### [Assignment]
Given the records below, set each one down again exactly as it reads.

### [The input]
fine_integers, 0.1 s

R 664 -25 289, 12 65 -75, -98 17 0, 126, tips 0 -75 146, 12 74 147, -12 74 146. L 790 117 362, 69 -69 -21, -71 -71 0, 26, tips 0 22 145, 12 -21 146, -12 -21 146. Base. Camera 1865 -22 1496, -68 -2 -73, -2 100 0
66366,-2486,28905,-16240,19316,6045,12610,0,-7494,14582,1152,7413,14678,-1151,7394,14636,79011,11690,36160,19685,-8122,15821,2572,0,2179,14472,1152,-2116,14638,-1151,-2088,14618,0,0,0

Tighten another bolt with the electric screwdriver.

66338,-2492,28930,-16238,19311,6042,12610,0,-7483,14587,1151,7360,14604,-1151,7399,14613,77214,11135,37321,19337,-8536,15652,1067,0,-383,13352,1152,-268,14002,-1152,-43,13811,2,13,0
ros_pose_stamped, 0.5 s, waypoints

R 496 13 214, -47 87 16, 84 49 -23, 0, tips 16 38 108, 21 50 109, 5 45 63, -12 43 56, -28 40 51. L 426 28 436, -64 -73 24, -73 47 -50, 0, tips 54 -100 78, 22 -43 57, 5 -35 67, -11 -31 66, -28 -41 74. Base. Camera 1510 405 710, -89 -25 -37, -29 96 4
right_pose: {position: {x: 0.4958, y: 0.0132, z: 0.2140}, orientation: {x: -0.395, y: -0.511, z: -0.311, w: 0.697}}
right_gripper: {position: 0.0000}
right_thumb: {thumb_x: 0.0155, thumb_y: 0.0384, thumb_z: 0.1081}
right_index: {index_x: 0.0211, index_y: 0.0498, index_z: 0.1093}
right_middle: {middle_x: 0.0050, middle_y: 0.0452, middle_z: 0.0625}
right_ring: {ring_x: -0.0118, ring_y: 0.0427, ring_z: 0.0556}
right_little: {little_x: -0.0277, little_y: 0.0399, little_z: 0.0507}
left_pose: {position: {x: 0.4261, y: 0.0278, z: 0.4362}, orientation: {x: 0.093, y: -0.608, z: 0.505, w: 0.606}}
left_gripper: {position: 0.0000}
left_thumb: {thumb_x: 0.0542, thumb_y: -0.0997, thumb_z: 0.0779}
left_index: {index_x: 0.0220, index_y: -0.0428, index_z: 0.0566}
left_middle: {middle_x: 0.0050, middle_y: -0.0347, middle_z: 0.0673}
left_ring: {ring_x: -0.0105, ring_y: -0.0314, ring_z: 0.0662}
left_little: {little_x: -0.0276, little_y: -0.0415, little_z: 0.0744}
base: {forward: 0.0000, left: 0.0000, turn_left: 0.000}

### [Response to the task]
fine_integers, 0.1 s

R 664 -25 289, 12 65 -75, -98 17 0, 126, tips 0 -75 146, 12 74 147, -12 74 146. L 790 117 362, 69 -69 -21, -71 -71 0, 26, tips 0 22 145, 12 -21 146, -12 -21 146. Base. Camera 1865 -22 1496, -68 -2 -73, -2 100 0
66366,-2486,28905,-16240,19316,6045,12610,0,-7494,14582,1152,7413,14678,-1151,7394,14636,79011,11690,36160,19685,-8122,15821,2572,0,2179,14472,1152,-2116,14638,-1151,-2088,14618,0,0,0

Tighten another bolt with the electric screwdriver.

66338,-2492,28930,-16238,19311,6042,12610,0,-7483,14587,1151,7360,14604,-1151,7399,14613,77214,11135,37321,19337,-8536,15652,1067,0,-383,13352,1152,-268,14002,-1152,-43,13811,2,13,0
ros_pose_stamped, 0.5 s, waypoints

R 496 13 214, -47 87 16, 84 49 -23, 0, tips 16 38 108, 21 50 109, 5 45 63, -12 43 56, -28 40 51. L 426 28 436, -64 -73 24, -73 47 -50, 0, tips 54 -100 78, 22 -43 57, 5 -35 67, -11 -31 66, -28 -41 74. Base. Camera 1510 405 710, -89 -25 -37, -29 96 4
right_pose: {position: {x: 0.4958, y: 0.0132, z: 0.2140}, orientation: {x: -0.395, y: -0.511, z: -0.311, w: 0.697}}
right_gripper: {position: 0.0000}
right_thumb: {thumb_x: 0.0155, thumb_y: 0.0384, thumb_z: 0.1081}
right_index: {index_x: 0.0211, index_y: 0.0498, index_z: 0.1093}
right_middle: {middle_x: 0.0050, middle_y: 0.0452, middle_z: 0.0625}
right_ring: {ring_x: -0.0118, ring_y: 0.0427, ring_z: 0.0556}
right_little: {little_x: -0.0277, little_y: 0.0399, little_z: 0.0507}
left_pose: {position: {x: 0.4261, y: 0.0278, z: 0.4362}, orientation: {x: 0.093, y: -0.608, z: 0.505, w: 0.606}}
left_gripper: {position: 0.0000}
left_thumb: {thumb_x: 0.0542, thumb_y: -0.0997, thumb_z: 0.0779}
left_index: {index_x: 0.0220, index_y: -0.0428, index_z: 0.0566}
left_middle: {middle_x: 0.0050, middle_y: -0.0347, middle_z: 0.0673}
left_ring: {ring_x: -0.0105, ring_y: -0.0314, ring_z: 0.0662}
left_little: {little_x: -0.0276, little_y: -0.0415, little_z: 0.0744}
base: {forward: 0.0000, left: 0.0000, turn_left: 0.000}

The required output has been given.